使用 python 获取某个文件后，如何从谷歌云存储桶中获取文件？答案

【问题标题】：How do you fetch files from Google cloud storage bucket after a certain file is fetched using python?使用 python 获取某个文件后，如何从谷歌云存储桶中获取文件？
【发布时间】：2021-03-15 21:32:24
【问题描述】：

假设在我的 Google Cloud 存储桶中有大约 10k 个文件，在使用 python 获取这些文件时，我将限制设置为 max_results=100。我使用blob.updated 和blob.name 保存最后一个文件的时间戳和名称。如何确保下次运行我的 python 程序时它会在第 100 个文件（已保存）之后获取文件。所以基本上是在max_results=100 之后获取文件，即来自max_results=101

我浏览了文档，但找不到与我想做的事情相关的任何内容。
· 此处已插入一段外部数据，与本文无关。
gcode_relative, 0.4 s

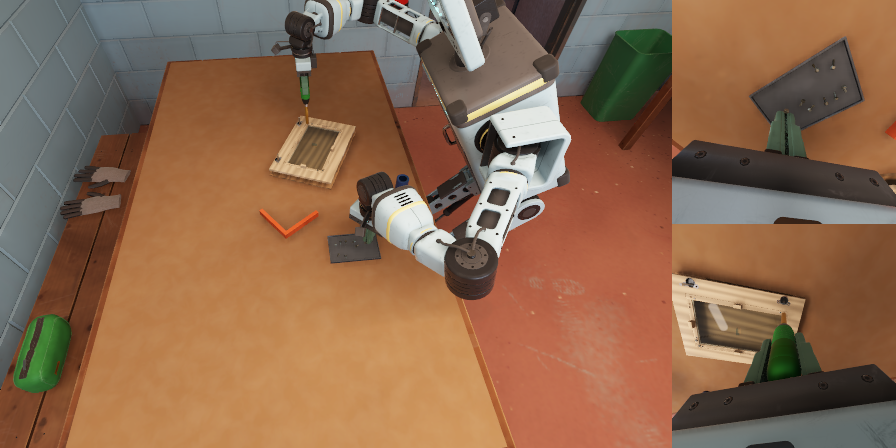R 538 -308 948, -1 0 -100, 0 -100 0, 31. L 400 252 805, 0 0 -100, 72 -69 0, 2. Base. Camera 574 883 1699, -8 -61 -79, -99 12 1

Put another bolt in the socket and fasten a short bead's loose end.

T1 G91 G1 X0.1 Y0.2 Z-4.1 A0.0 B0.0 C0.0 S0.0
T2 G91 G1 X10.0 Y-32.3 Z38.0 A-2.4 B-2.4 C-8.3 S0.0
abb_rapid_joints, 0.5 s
我也知道 max_results 参数会给出结果，直到它被调用的数字，在我的例子中是 100。这是代码：

storage_client = storage.Client()
bucket_name = 'json_file.json'
bucket = storage_client.get_bucket(bucket_name)
blobs = bucket.list_blobs(max_results=100)
last_file_timestamp = list()
name_list = list()
for blob in blobs:
    name_list.append(blob.name)
    last_file_timestamp.append(blob.updated)
print(name_list)
print(last_file_timestamp)

简单来说 - 我如何确保我的 python 脚本第二次执行时，它会在 100 个文件之后从存储桶中获取文件。？有办法吗？请帮忙

【问题讨论】：

标签： python python-3.x google-cloud-platform

【解决方案1】：

当您对 Google API 执行查询时，您有一组结果和一个下一页令牌，您有更多结果。在这种情况下，请使用此令牌并向 API 请求下一页。

这里是基于您的代码的示例

storage_client = storage.Client()
bucket_name = 'json_file.json'
bucket = storage_client.get_bucket(bucket_name)

#First 100 results
blobs = bucket.list_blobs(max_results=100)
for blob in blobs:
    print(blob.name)

#Next 100 results
blobs = bucket.list_blobs(page_token=blobs.next_page_token,max_results=100)
for blob in blobs:
    print(blob.name)

【讨论】：

这正是我想要的。你帮了大忙。谢谢纪尧姆！！